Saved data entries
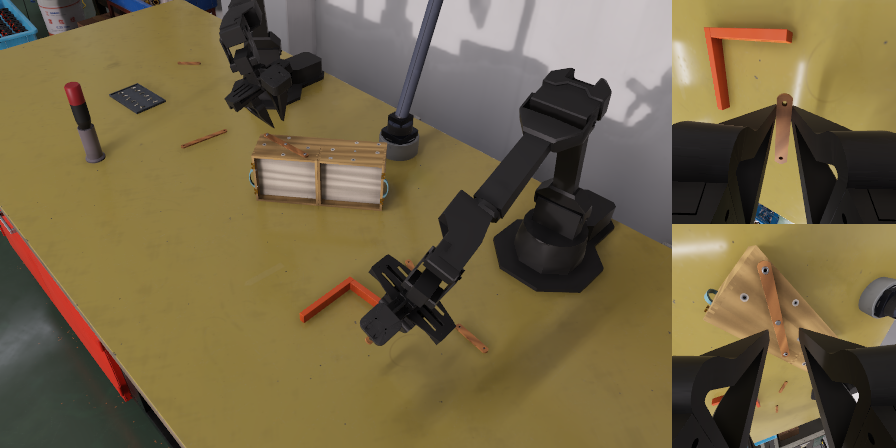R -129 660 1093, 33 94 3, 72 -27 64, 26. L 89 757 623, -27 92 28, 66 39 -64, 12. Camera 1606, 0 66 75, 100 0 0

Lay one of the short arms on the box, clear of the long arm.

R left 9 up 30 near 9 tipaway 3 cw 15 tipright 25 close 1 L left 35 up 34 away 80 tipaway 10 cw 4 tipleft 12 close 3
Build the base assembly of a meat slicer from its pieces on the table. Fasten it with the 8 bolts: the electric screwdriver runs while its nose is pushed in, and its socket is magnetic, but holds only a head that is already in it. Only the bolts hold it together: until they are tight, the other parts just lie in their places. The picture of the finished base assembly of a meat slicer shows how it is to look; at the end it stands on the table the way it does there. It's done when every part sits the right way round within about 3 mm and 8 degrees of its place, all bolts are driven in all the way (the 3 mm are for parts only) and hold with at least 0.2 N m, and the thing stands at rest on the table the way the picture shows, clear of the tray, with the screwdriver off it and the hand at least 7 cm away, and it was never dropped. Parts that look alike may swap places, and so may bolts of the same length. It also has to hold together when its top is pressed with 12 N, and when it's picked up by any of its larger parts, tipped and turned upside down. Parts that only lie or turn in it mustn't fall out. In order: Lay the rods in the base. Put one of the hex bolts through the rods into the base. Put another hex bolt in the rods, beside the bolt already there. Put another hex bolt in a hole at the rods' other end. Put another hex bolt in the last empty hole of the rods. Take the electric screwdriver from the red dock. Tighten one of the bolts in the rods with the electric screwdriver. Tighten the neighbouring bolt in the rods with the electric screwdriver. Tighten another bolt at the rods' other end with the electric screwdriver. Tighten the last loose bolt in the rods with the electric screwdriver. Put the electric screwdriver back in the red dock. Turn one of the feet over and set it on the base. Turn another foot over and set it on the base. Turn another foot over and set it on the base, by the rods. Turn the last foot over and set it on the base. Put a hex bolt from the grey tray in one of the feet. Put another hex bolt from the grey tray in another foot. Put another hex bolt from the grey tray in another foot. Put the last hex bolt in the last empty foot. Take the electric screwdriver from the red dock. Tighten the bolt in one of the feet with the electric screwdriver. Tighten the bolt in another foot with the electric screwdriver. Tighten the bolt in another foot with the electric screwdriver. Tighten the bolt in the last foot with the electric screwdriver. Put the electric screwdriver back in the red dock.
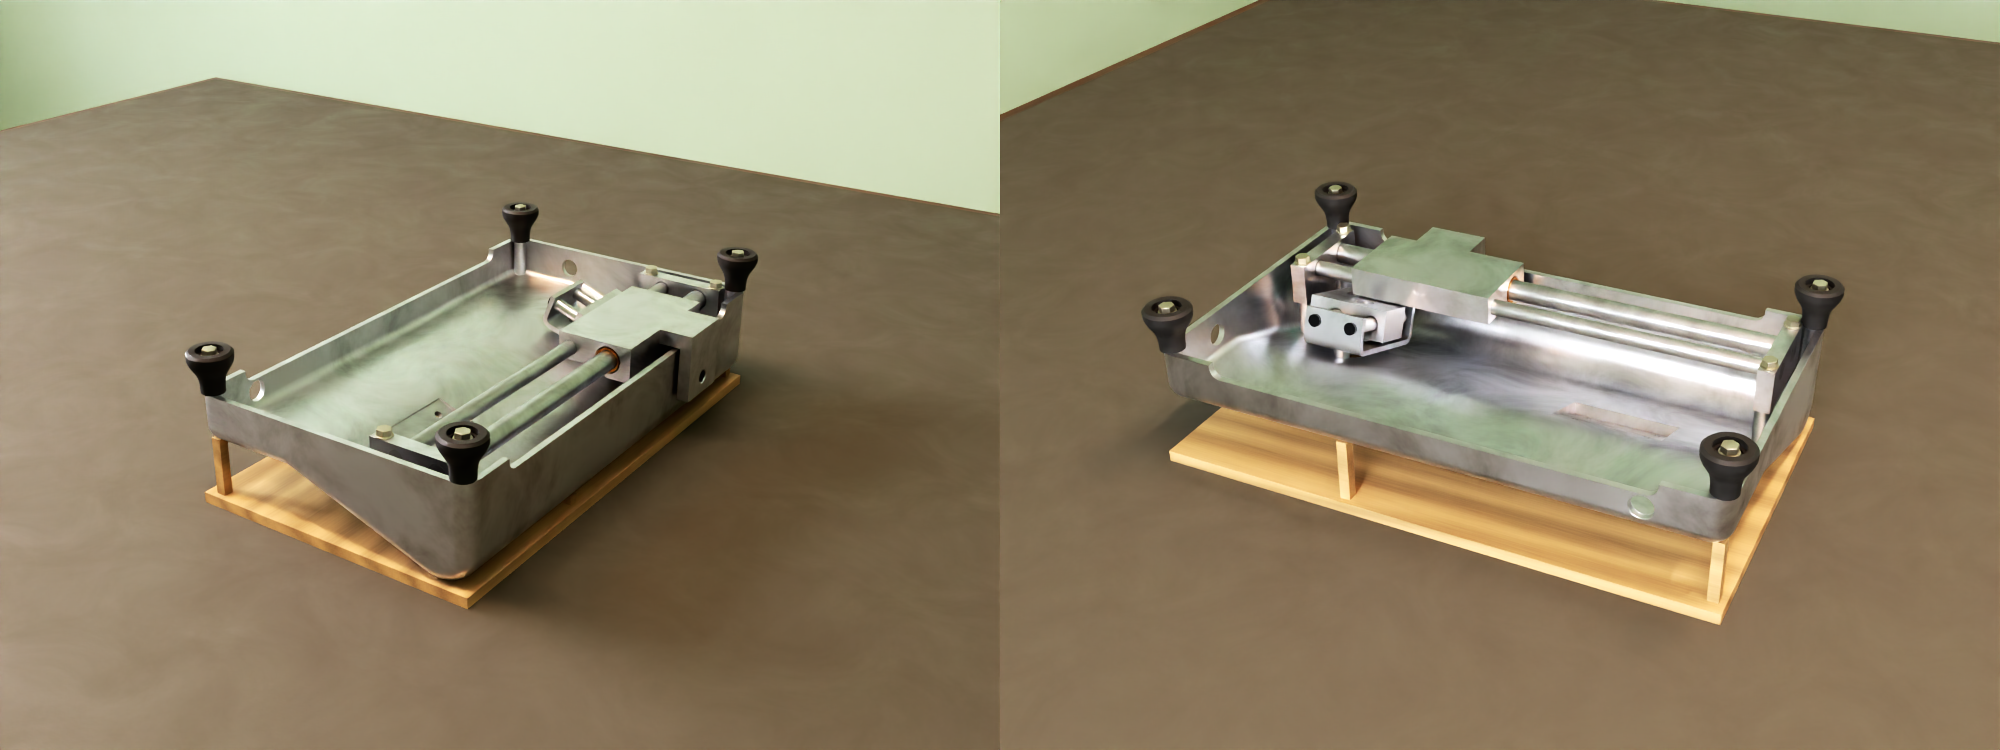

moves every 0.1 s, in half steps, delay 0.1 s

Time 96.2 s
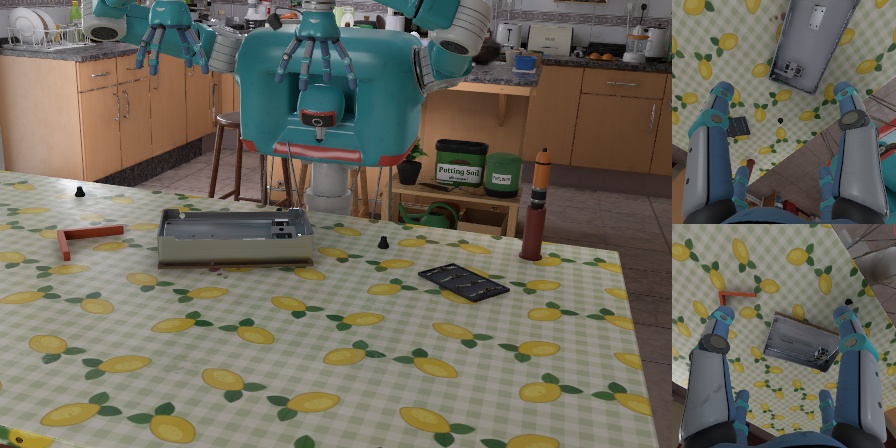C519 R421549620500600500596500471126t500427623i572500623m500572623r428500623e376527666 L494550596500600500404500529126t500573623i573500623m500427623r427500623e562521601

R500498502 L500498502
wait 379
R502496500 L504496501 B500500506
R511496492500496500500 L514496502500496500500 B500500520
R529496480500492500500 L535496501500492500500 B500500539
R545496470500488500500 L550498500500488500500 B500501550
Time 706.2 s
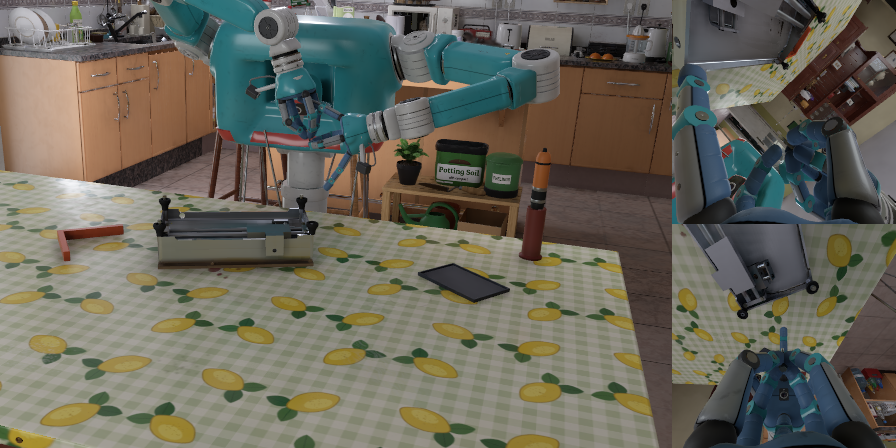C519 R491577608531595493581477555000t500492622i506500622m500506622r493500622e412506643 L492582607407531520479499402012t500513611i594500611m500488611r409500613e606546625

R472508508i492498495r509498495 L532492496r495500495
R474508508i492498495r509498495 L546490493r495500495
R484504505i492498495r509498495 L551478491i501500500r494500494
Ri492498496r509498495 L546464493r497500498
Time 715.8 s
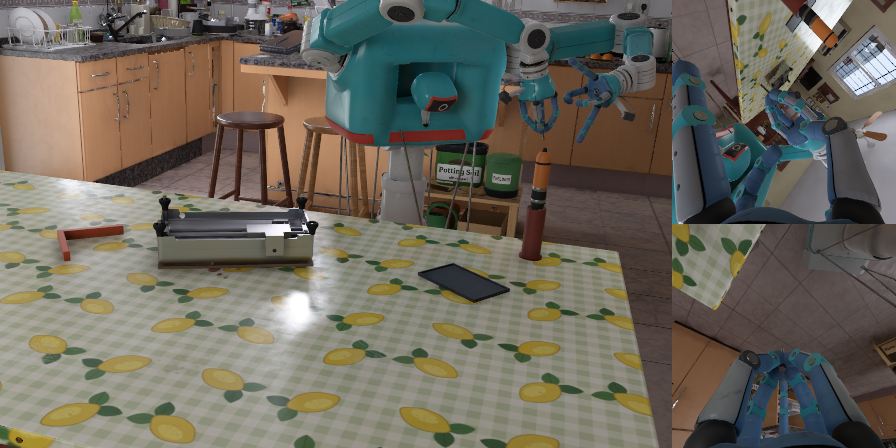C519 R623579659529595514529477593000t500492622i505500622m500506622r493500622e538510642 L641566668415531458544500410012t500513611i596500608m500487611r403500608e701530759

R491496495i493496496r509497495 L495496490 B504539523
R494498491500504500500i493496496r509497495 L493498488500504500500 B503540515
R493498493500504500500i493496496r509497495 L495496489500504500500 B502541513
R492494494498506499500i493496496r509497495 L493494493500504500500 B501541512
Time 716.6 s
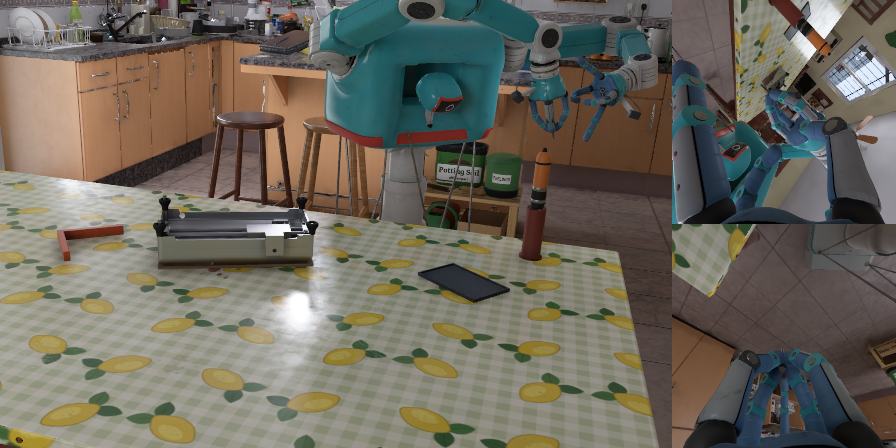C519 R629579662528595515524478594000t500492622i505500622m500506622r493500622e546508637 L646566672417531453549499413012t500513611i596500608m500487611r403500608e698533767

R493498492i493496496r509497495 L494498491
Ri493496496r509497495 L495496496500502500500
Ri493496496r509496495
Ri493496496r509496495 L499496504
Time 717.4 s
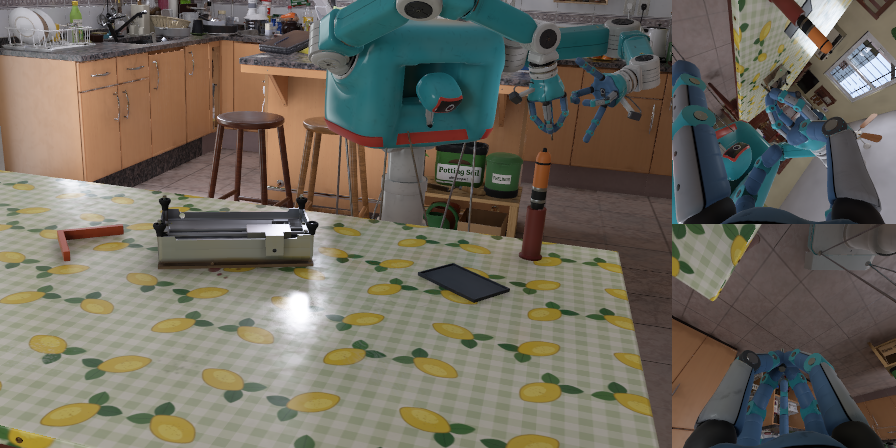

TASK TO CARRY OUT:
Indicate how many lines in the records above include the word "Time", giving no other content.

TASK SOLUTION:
5